Further Refining the HHS-operated Risk Adjustment Program

  • CMS is recalibrating the risk adjustment models beginning in the 2026 benefit year using 2020-2022 data. It will also phase out market pricing adjustment to plan liability associated with Hepatitis C drugs (aligning these drugs with other specialty drugs) and add HIV pre-exposure prophylaxis (PrEP) drugs to the risk adjustment models as another factor for both children and adults (increasing coverage and access to care for these patients).
  • CMS is making changes to the initial and second validation audit policies required for issuers offering risk adjustment covered plans to improve the precision of these audits and the risk adjustment results.
  • Issuers of risk adjustment covered plans can appeal second validation audit risk adjustment results or error rate findings if the amount in dispute exceeds the materiality threshold for filing.
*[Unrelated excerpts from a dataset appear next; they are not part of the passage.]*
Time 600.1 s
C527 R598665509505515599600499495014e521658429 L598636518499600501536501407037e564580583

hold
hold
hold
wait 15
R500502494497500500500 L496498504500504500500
CMS finalized a second materiality threshold to rerun the results if the appeal is successful. That threshold is met if the financial impact on the issuer is at least $10,000. It is expected that this would reduce administrative costs both to issuers and the government.
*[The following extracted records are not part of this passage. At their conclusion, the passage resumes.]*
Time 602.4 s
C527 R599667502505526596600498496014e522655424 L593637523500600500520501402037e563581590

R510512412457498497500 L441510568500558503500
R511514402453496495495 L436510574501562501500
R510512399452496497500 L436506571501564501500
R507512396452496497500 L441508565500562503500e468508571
Strengthening the Marketplace’s Impact on Consumers

  • The Rule establishes a user fee rate of 2.5% of monthly premiums for the federal Marketplace, and 2.0% of monthly premiums for state-based Marketplaces on the federal platform. If enhanced premium tax credit subsidies are extended for consumers through the 2026 benefit year by July 31, 2025, then the user fee rates would be reduced to 2.2% and 1.8% of total monthly premiums, respectively.
  • The Rule finalizes a $0.20 per member per month risk adjustment user fee for the 2026 benefit year.
  • CMS revised its methodology to update its Actuarial Value Calculator to calculate an issuer’s level of coverage (i.e., metal tier) so that only a single, final version of it is published each year.
  • The Rule includes guidance for State Marketplaces to review and resolve data inaccuracies and send them to HHS within 60 days of receipt of completed submissions from issuers. This would help efficiently resolve issues with accurate and timely payments of APTC to consumers and increase their access to health care coverage.
  • The Rule adds the clarification that the Marketplace may deny QHP certification to any plan failing to meet certain criteria. Issuers may request reconsideration of a denial, provided that they submit a written request of reconsideration with clear and convincing evidence that the denial was in error.

FOOTNOTES

[1] The Rule is not impacted by President Trump’s pause of agency action since the Rule’s effective is before the Executive Order was issued on January 20, 2025.